Additional World premieres include: Mari Gulbiani’s Before Father Gets Back set in a Georgian village, from which many men have left for Syria, two girls escape a shared longing for their fathers through the magic of cinema; Florian Heinzen-Ziob’s German Classclosely follows the lives of children from abroad as they take their first steps in the German school system; Alisa Kovalenko’ Home Games follows 20-year-old Alina as she’s about to join the Ukrainian national team, when her mother suddenly dies leaving two young siblings – now she must choose football or family; Denis Parrot’s Out is the first documentary to address LGBTQ+ coming out stories exclusively through social media footage; Scott Christopherson The Insufferable Groo follows Utah-based filmmaker Stephen Groo, who having directed nearly 200 low-budget movies, seeks Jack Black for his latest human/elf fantasy drama; Ho Chao-ti’s Turning 18 is a story of abandonment, love and courage, asking how can an unloved life find a strength of her own?; Petr Å princl Vienna Calling is a docu-fiction road movie, following a grave robbing artist and his sidekick’s journey to Vienna in a horse drawn caravan of death to return some famous teeth; Tuki Jencquel Está Todo Bien is about an activist who delivers badly needed medicines in Venezuela where salaries peak at 12 dollars a month and 16,000 doctors have left the country.
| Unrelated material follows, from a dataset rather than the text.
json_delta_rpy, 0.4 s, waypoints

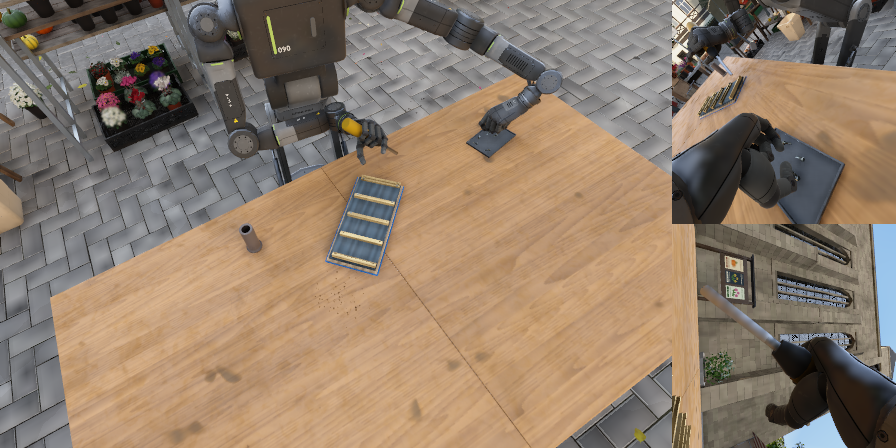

New wave of UK filmmakers and extraordinary contemporary UK stories feature in the New/UK strand: Ben Anthony’s Grenfell (World premiere) reflects on the one year anniversary of the tragic events of last summer, featuring accounts from the people whose lives were irrevocably changed by the most devastating tower block fire in British history; Stefan Stuckert’s Against The Tides (World premiere) documents British open water swimmer Beth French’s attempts to be the first person to complete 'Oceans Seven' – swimming seven of the world's most dangerous sea crossings in a single calendar year; James Newton’s Gun No. 6 (World premiere) is the story of Britain’s deadliest illegal gun, used in 11 shootings and three murders – this hi-bred of documentary and drama uncovers the reality of gun crime in Britain; Jenn Nkiru’s Rebirth is Necessary is an explosive and rhythmic synthesis of beautiful archive footage, new visions and rich textures – an ode to the magic of Blackness, and a visceral reinvention of film language; Ayo Akingbade’s Street 66 (UK premiere) documents Londoner Theodora Boatemah who having successfully transformed her neglected Brixton estate is now challenging the threat of gentrification; Roxy Rezvany’s Little Pyongyang (UK premiere) is set in the suburbia of East Malden, home to the largest community of North Koreans outside of Korea.